L’ART D’AVOIR TOUJOURS RAISON...
20 Octobre 2010 , Rédigé par texte critique Publié dans #essais
Simple technique de controverse ou méthode rigoureuse de recherche de la vérité ?
Au moment où Hegel achève de construire l’un des plus beaux systèmes de la philosophie, tout entier dédié à l’étude de la dialectique en tant que structure de la pensée et de la réalité, Schopenhauer, dans ses cours (non publiés) de l’université de Berlin, ramène cette dernière à peu de choses : trente-huit stratagèmes pour terrasser tout contradicteur, que l’on ait raison ou tort. Pure escrime intellectuelle, organe de la perversité naturelle de l’homme, outil de la déloyauté dans la dispute… On a pu reprocher à Schopenhauer ses lectures par trop réductrices d’Aristote ou de Kant. Le très intelligent essai de Franco Volpi, qui suit le texte du philosophe allemand (pour ne pas lui donner tort, quand il se serait aperçu qu’il n’avait peut-être pas raison ?), nous décrit avec une efficacité rare les raisons de ces reproches. Mais par-delà le débat philosophique sur le statut de la logique dans la recherche de la vérité, par-delà les querelles des différentes écoles (Aristote / Platon / Kant / Hegel…), qui nous sont résumées ici avec précision, la réflexion de Volpi invite à d’autres conclusions. Aux trente-huit stratagèmes succède un "Supplément aux premières pages", immédiatement suivi d’un "Second supplément", que pressent des "Notes sur les premières pages", puis des "Notes sur les pages 11 et 12", un nouveau "Supplément à la page 11", et enfin une "Note sur la page 70"… A quoi rime cette impossibilité à conclure ? L’art d’avoir toujours raison manquerait-il à ce point d’assurance ? Par-delà l’inscription de la raison dans ses formes savantes, de quoi Schopenhauer veut-il tant nous faire témoins à ne cesser de camper sur les restes de ses propositions ? De la condition de l’homme moderne, tout simplement. La possibilité qui nous est offerte d’avoir toujours raison est en fait moins celle de pouvoir parler pour ne rien dire que celle d’entraîner la parole à recouvrir la pensée. Moins du reste celle de la pensée philosophique que l’ordinaire de nos raisons communes. Localiser le site de l’existence humaine, tel était au fond son projet.
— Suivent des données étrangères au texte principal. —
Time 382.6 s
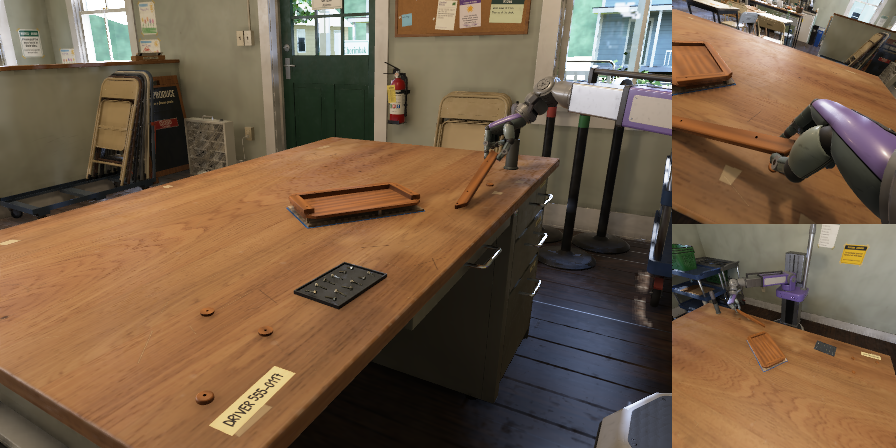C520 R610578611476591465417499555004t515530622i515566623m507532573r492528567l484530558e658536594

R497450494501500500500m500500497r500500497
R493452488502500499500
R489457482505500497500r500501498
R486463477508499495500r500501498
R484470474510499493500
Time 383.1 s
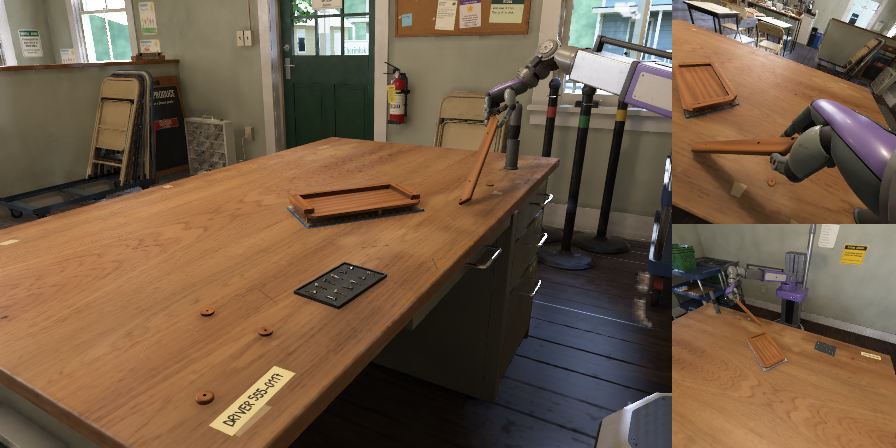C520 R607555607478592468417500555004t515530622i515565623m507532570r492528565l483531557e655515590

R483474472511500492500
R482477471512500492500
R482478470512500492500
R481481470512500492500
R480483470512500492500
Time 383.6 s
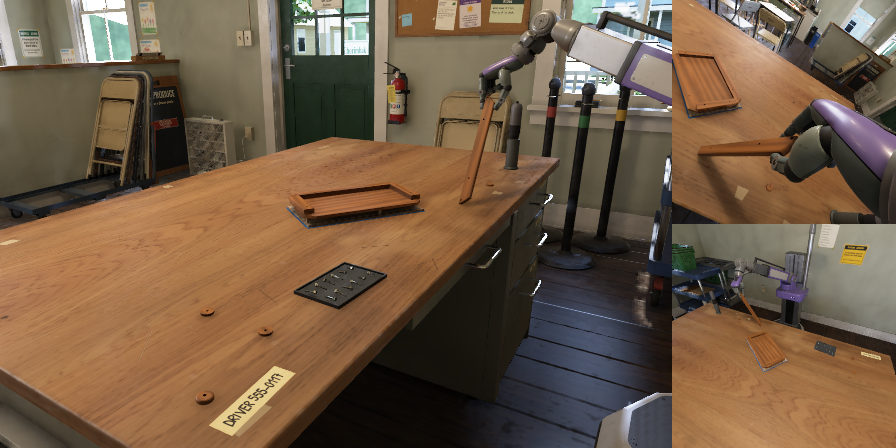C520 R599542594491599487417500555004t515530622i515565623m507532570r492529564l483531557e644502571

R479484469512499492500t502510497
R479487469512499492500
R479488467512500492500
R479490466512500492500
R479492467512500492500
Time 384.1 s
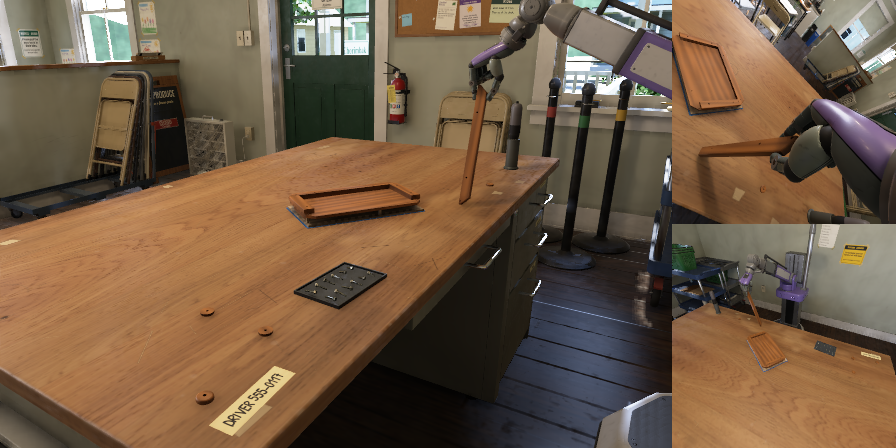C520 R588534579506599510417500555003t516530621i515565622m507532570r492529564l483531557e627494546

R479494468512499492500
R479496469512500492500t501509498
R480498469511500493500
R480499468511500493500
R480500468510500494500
Et quand on y songe, qu’il y ait toujours à dire et si peu qui soit dit, ou que ce dire demeure toujours en excédent ou en reste de ce qu’il vise, "c’est ça qu’est bien avec les mots", comme l’écrira bien plus tard un Beckett. --joël jégouzo--.
L’art d’avoir toujours raison, de Schopenhauer, traduit de l’allemand par Hemi Plard, suivi de Franco Volpi : Schopenhauer et la dialectique, Circé / poche n°25, avril 1999, 120 pages, 6 euros, EAN : 978-2842420758.